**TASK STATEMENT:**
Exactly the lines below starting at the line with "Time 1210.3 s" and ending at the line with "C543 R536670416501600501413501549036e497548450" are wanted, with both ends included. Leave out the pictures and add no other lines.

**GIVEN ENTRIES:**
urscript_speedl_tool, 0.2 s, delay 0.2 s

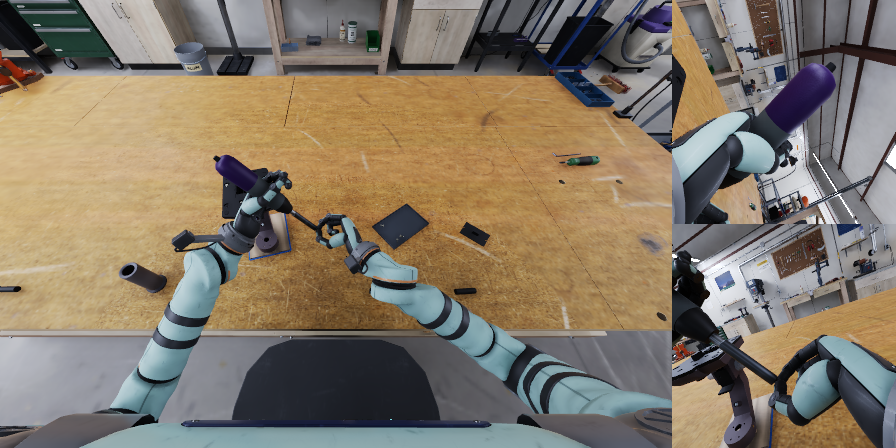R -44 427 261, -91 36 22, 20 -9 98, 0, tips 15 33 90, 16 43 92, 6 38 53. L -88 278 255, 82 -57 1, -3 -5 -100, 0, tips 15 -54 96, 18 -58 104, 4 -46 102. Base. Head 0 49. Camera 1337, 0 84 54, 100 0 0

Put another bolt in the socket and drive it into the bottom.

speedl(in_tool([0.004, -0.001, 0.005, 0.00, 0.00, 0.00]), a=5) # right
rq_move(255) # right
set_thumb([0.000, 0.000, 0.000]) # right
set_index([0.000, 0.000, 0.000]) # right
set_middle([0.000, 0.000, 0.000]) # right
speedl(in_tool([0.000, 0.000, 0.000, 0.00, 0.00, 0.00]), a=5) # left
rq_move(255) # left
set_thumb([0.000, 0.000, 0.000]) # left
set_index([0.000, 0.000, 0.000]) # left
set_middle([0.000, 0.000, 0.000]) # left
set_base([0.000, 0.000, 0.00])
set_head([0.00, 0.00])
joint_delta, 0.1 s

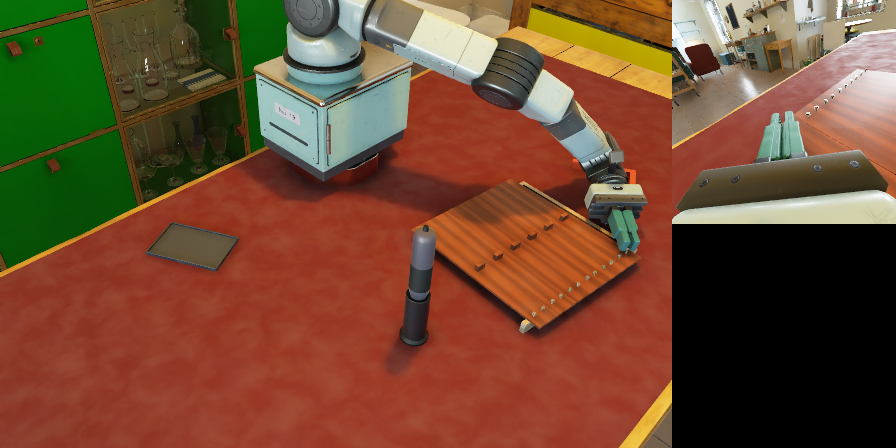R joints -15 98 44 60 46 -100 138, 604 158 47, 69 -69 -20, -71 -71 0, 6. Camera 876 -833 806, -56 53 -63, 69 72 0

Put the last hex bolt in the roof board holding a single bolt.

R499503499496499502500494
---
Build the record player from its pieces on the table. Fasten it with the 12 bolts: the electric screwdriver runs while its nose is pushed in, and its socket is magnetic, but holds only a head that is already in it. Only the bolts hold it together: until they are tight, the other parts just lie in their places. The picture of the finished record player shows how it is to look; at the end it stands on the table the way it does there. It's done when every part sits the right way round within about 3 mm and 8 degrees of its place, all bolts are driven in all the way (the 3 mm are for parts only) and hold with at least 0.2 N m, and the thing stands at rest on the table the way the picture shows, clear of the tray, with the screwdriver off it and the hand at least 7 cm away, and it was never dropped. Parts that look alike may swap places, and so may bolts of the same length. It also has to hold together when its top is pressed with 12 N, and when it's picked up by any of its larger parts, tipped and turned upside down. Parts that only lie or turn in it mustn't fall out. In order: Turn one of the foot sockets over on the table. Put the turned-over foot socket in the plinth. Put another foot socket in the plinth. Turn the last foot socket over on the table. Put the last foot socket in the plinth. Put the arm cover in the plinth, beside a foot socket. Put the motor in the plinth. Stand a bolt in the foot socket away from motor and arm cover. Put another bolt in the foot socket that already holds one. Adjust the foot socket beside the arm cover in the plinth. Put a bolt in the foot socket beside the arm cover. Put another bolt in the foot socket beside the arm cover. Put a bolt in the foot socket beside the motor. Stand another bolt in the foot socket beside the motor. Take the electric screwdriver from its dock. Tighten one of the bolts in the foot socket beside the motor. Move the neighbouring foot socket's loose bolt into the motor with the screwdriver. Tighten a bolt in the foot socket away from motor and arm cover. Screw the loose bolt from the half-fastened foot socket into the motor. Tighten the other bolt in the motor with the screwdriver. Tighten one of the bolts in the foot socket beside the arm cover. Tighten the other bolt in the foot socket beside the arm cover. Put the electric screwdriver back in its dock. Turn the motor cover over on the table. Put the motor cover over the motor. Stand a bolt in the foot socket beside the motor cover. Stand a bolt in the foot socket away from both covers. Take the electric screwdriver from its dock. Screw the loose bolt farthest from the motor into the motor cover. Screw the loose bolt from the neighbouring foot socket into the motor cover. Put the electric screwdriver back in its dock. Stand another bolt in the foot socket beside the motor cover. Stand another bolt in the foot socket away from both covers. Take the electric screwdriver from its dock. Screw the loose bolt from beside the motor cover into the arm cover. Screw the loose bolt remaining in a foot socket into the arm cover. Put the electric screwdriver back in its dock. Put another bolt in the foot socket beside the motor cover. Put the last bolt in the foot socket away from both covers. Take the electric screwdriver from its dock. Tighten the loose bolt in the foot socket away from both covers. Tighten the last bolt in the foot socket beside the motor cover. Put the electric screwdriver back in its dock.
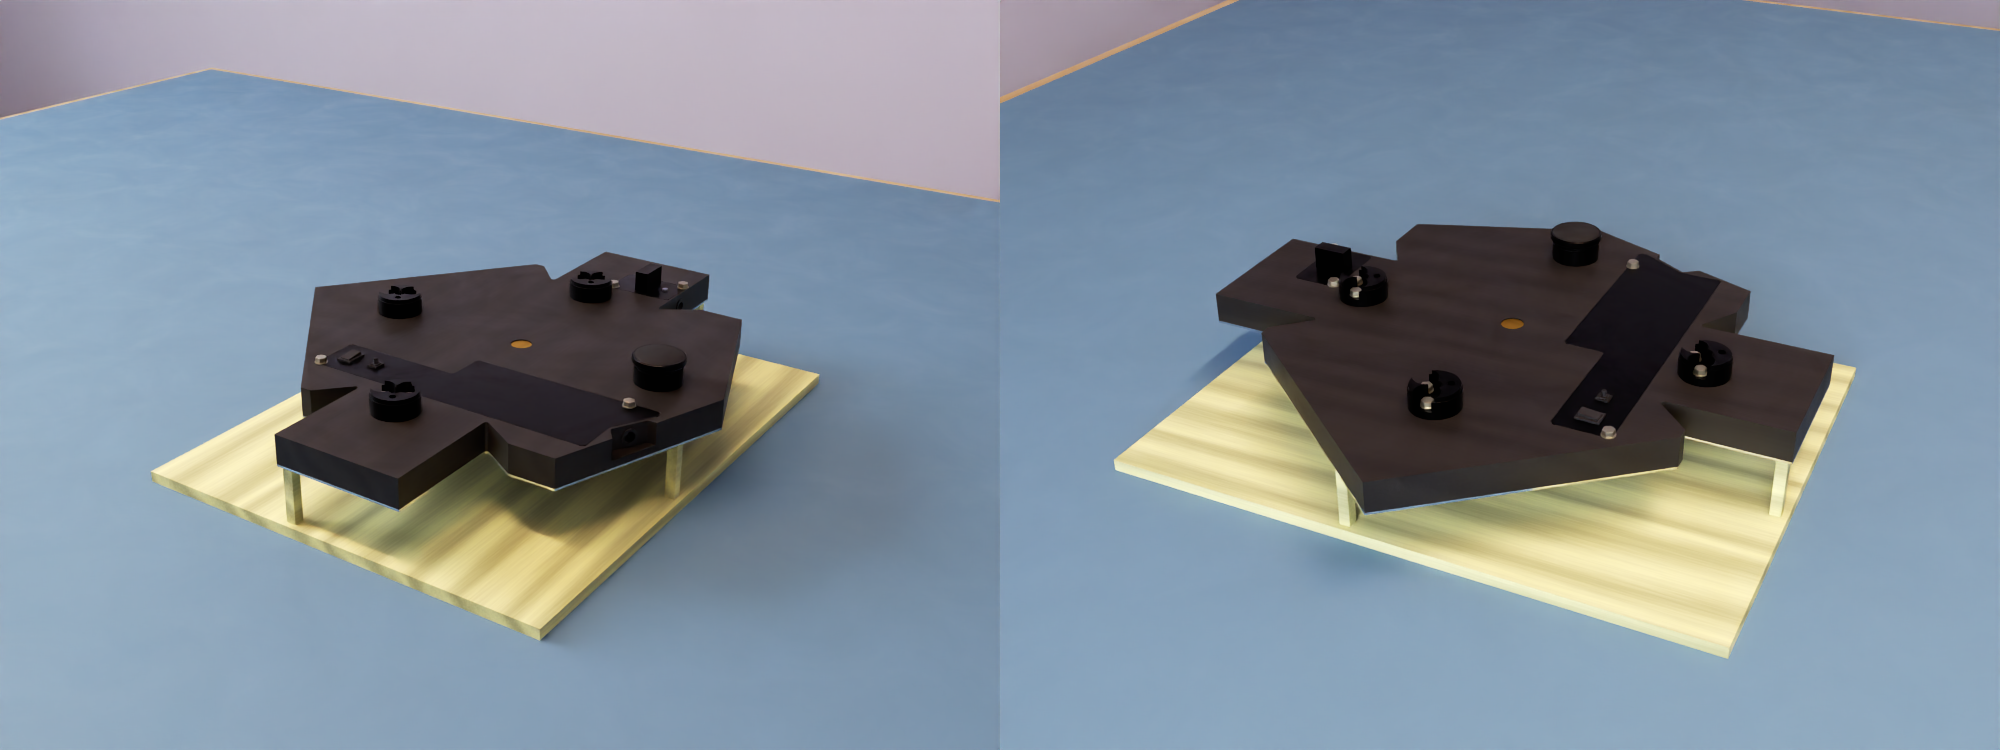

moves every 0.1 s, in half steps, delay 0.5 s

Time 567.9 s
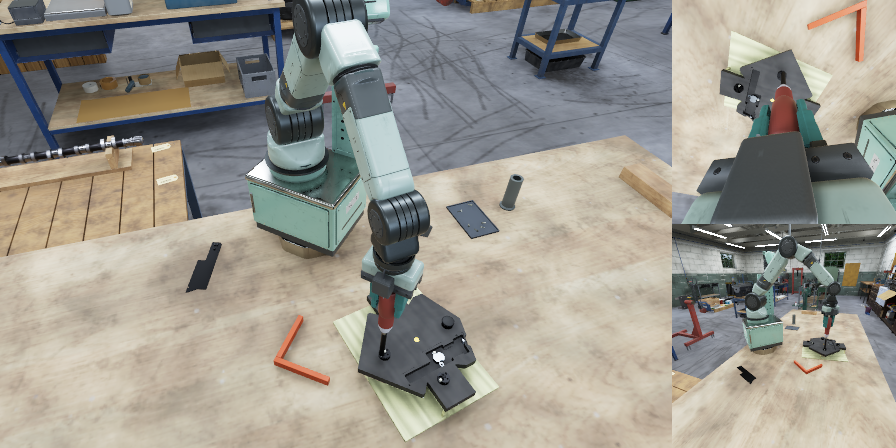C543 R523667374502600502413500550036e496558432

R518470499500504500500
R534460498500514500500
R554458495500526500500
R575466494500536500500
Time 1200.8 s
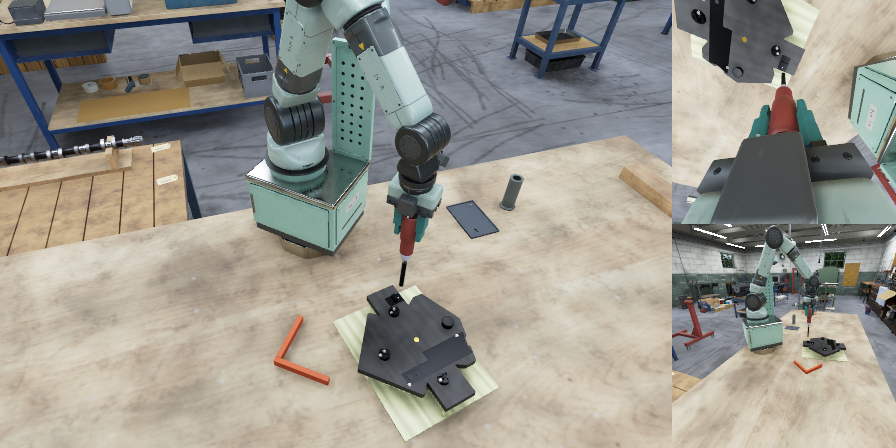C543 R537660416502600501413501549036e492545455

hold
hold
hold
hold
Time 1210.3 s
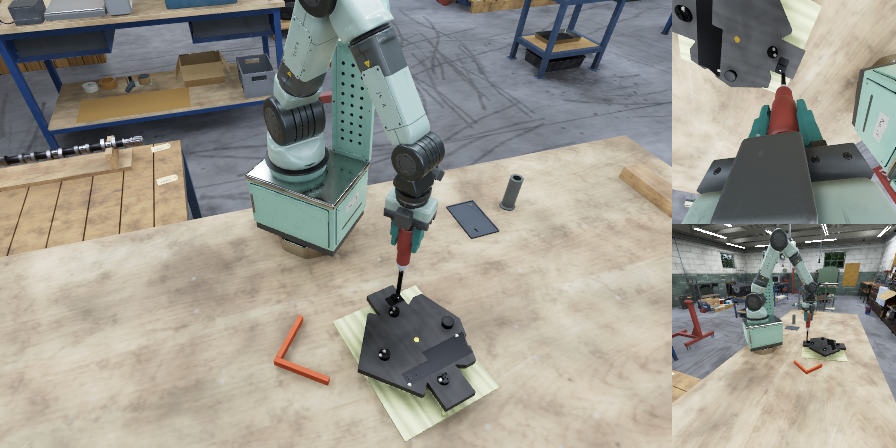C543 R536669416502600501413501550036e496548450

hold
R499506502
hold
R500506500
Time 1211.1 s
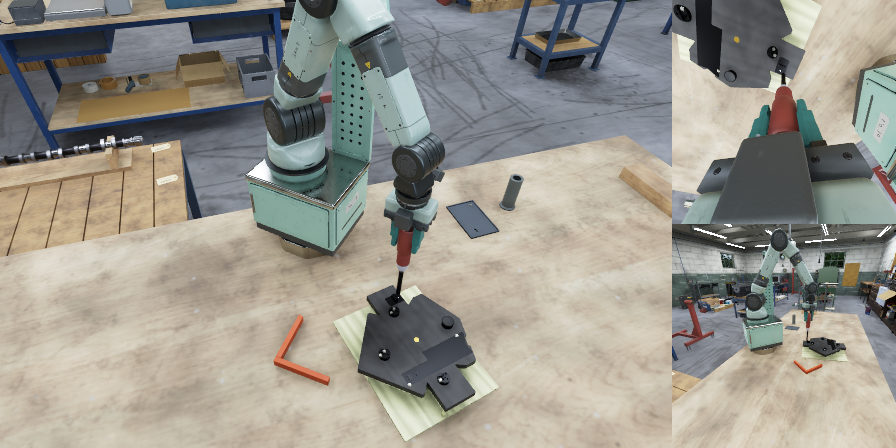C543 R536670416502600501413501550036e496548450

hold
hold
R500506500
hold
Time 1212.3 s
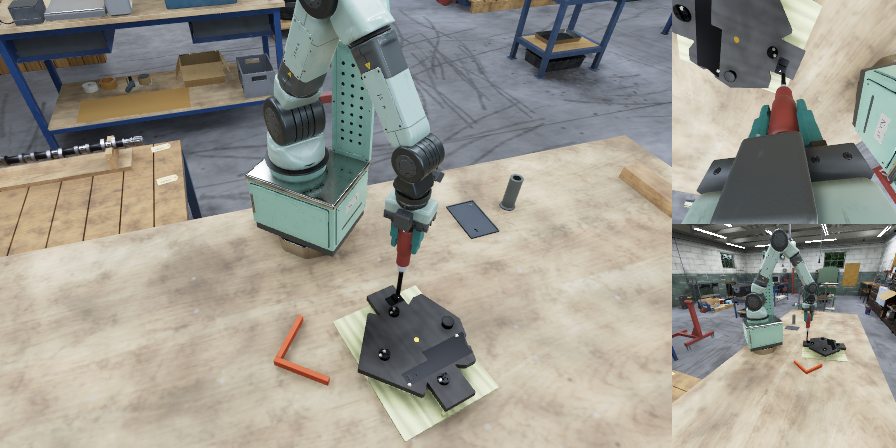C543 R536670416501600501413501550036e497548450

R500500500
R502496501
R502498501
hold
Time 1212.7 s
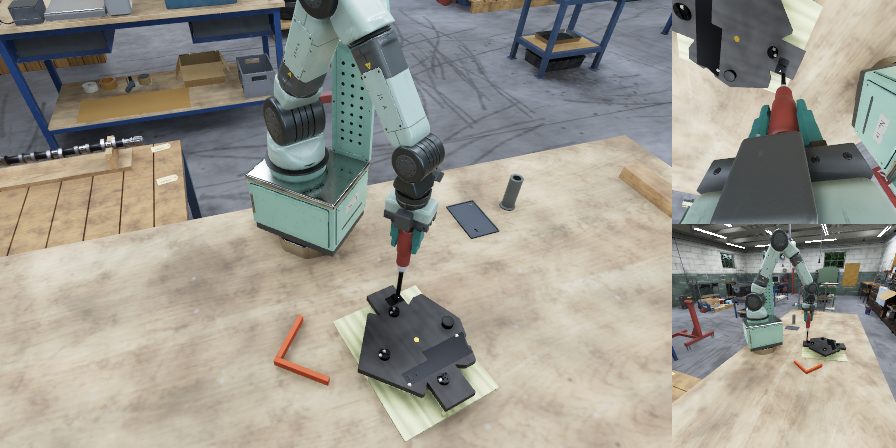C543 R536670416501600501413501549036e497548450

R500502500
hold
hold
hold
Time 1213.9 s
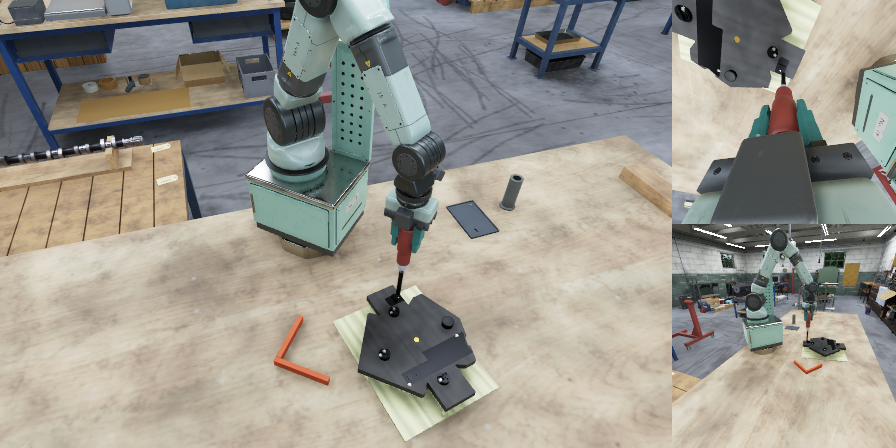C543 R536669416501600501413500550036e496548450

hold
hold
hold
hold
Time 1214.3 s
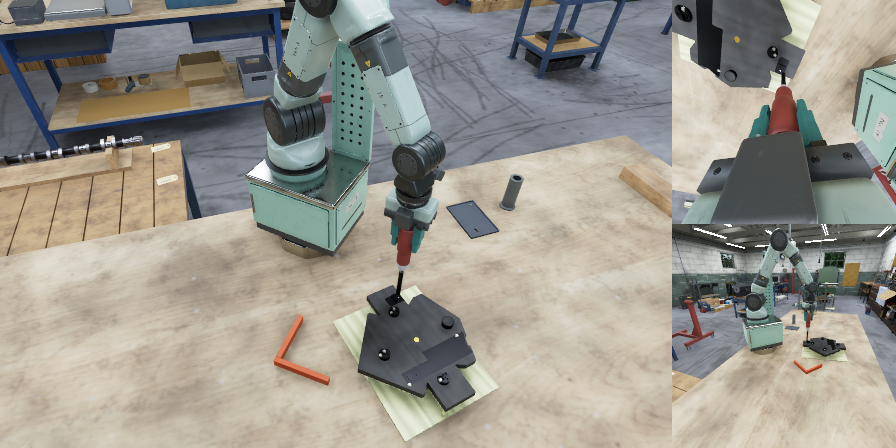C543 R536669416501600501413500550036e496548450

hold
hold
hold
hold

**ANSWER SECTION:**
Time 1210.3 s
C543 R536669416502600501413501550036e496548450

hold
R499506502
hold
R500506500
Time 1211.1 s
C543 R536670416502600501413501550036e496548450

hold
hold
R500506500
hold
Time 1212.3 s
C543 R536670416501600501413501550036e497548450

R500500500
R502496501
R502498501
hold
Time 1212.7 s
C543 R536670416501600501413501549036e497548450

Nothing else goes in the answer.